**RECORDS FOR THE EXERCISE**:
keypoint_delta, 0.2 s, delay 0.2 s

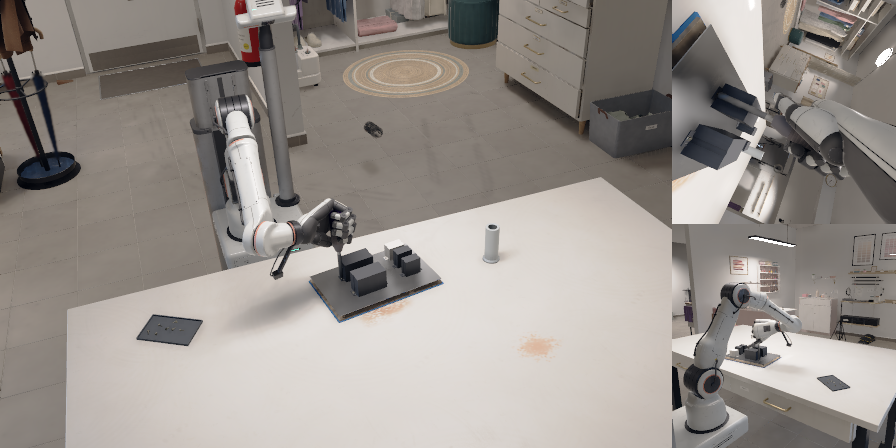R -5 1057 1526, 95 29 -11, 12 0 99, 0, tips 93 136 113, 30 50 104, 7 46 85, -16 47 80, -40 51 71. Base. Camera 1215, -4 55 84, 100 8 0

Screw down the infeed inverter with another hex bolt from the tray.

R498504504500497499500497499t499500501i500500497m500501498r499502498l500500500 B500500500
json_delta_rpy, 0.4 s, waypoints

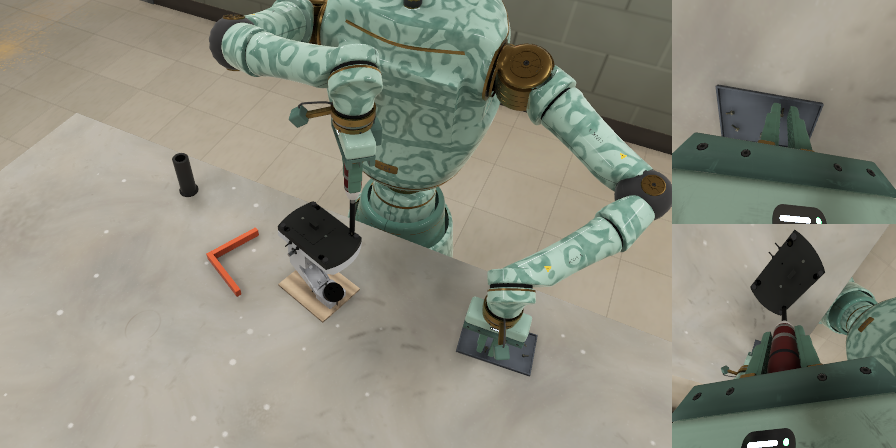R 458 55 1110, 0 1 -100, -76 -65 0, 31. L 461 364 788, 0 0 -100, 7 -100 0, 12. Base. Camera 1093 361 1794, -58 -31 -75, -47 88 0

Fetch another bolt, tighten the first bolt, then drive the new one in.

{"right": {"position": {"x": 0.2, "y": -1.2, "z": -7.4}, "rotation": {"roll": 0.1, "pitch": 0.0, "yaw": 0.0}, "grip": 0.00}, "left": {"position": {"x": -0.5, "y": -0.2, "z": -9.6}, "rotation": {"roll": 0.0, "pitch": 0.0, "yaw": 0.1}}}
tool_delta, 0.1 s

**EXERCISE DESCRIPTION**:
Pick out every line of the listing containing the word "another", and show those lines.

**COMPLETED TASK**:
Screw down the infeed inverter with another hex bolt from the tray.
Fetch another bolt, tighten the first bolt, then drive the new one in.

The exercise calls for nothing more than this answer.